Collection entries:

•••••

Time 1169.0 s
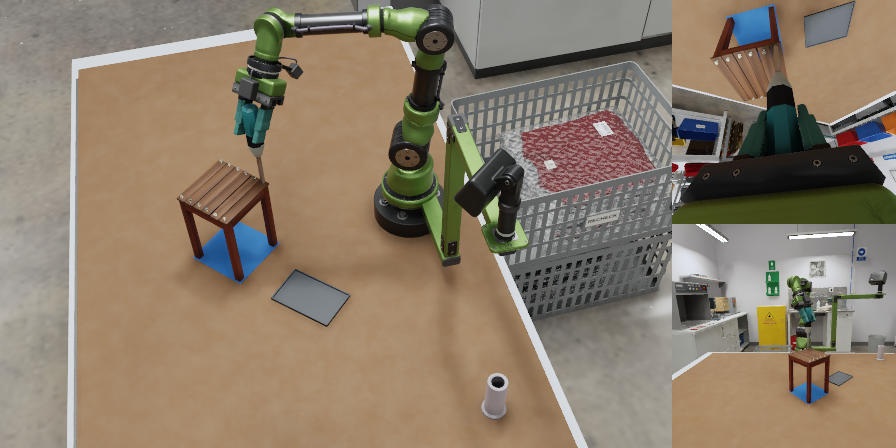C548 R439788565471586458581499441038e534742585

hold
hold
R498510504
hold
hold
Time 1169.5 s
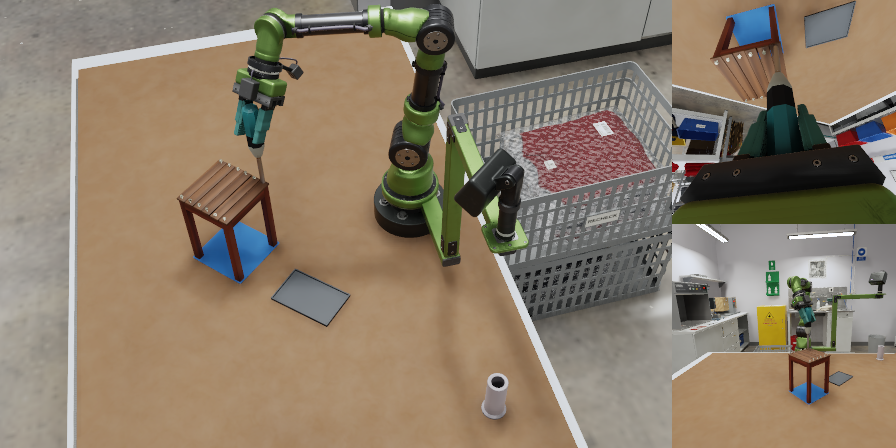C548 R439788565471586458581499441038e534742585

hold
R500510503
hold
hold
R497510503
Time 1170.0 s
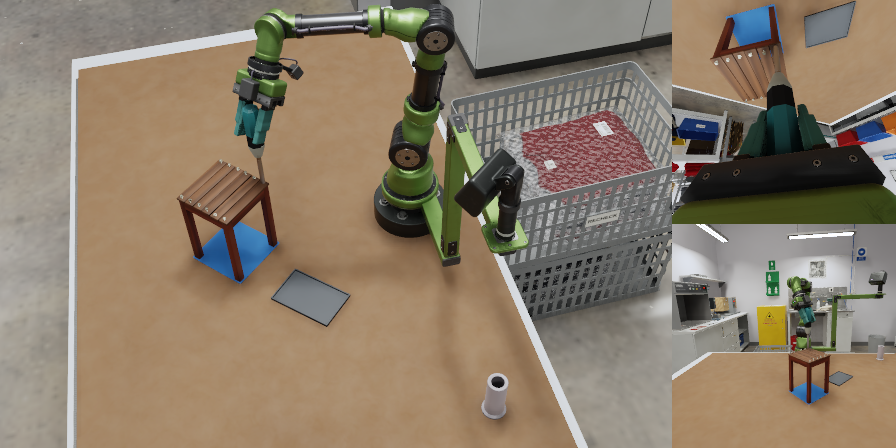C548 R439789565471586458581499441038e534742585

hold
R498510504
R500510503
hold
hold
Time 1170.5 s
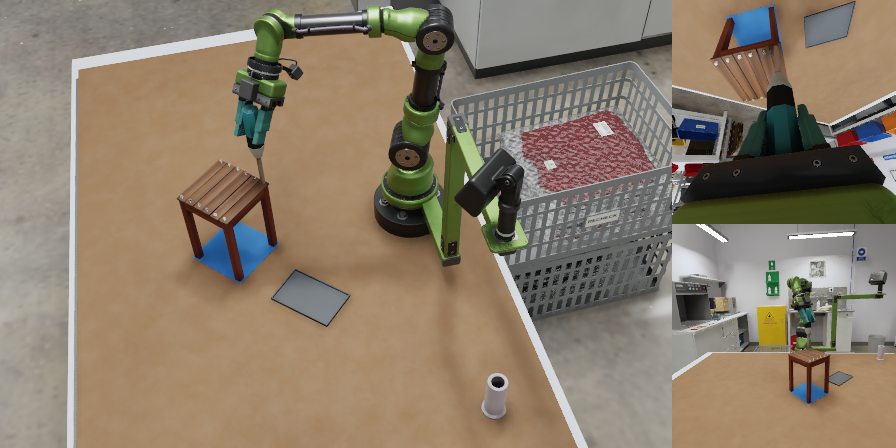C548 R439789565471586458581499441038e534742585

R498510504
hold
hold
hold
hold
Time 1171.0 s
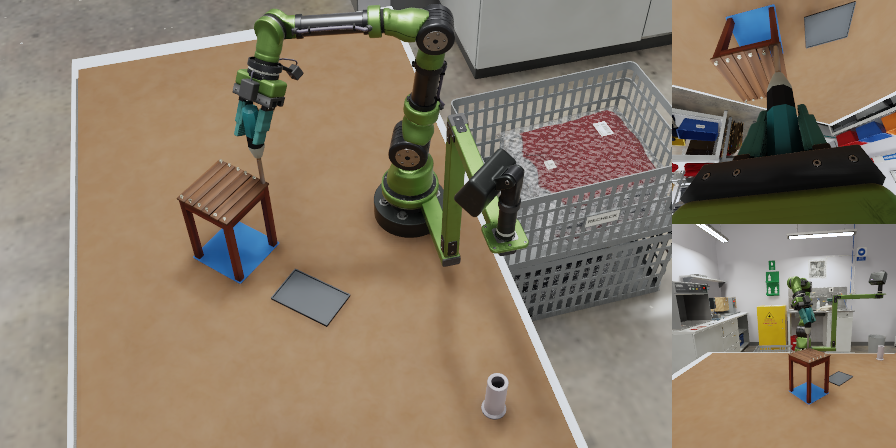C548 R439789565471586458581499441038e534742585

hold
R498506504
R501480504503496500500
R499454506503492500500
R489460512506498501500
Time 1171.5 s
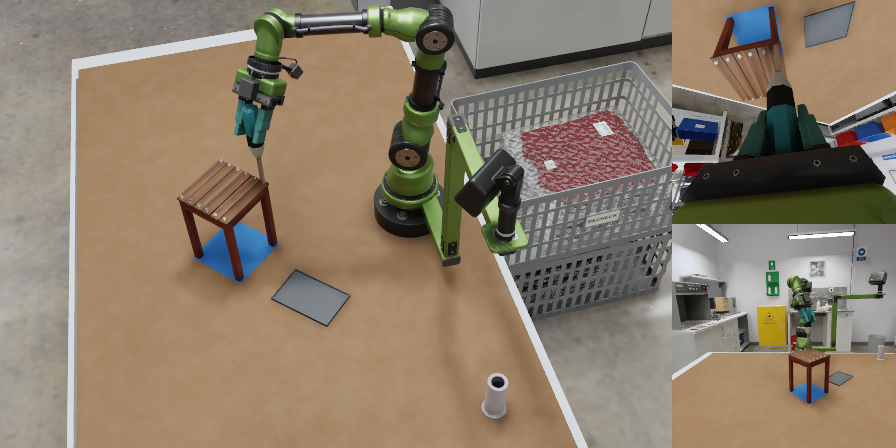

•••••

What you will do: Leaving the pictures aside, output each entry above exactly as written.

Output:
Time 1169.0 s
C548 R439788565471586458581499441038e534742585

hold
hold
R498510504
hold
hold
Time 1169.5 s
C548 R439788565471586458581499441038e534742585

hold
R500510503
hold
hold
R497510503
Time 1170.0 s
C548 R439789565471586458581499441038e534742585

hold
R498510504
R500510503
hold
hold
Time 1170.5 s
C548 R439789565471586458581499441038e534742585

R498510504
hold
hold
hold
hold
Time 1171.0 s
C548 R439789565471586458581499441038e534742585

hold
R498506504
R501480504503496500500
R499454506503492500500
R489460512506498501500
Time 1171.5 s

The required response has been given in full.